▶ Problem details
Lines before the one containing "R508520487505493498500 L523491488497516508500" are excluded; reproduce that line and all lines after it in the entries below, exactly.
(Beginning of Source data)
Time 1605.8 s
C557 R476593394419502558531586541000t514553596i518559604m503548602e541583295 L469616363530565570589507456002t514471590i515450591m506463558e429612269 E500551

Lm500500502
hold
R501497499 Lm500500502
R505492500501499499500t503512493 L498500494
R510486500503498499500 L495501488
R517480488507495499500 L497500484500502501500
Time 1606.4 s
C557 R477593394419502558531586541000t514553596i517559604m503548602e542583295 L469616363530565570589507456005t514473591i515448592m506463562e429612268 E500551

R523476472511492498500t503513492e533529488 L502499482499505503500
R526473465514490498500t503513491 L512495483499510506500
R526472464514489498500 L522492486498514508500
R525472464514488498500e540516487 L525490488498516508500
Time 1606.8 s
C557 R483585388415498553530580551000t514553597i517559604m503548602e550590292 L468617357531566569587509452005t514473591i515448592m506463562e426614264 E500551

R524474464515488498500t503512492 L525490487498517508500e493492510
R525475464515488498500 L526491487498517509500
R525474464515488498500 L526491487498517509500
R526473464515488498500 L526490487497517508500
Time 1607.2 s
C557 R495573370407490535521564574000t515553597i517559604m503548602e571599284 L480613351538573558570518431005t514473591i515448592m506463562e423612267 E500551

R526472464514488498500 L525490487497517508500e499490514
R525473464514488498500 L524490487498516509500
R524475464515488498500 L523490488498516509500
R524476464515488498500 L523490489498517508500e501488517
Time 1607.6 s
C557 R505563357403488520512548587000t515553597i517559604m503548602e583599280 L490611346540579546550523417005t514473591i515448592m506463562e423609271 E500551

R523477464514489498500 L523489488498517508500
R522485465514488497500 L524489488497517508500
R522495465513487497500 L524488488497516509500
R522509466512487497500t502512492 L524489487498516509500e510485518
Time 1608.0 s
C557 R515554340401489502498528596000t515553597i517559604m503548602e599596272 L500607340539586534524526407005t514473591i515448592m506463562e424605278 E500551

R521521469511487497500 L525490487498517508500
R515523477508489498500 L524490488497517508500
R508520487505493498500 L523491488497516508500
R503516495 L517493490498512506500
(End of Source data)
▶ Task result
R508520487505493498500 L523491488497516508500
R503516495 L517493490498512506500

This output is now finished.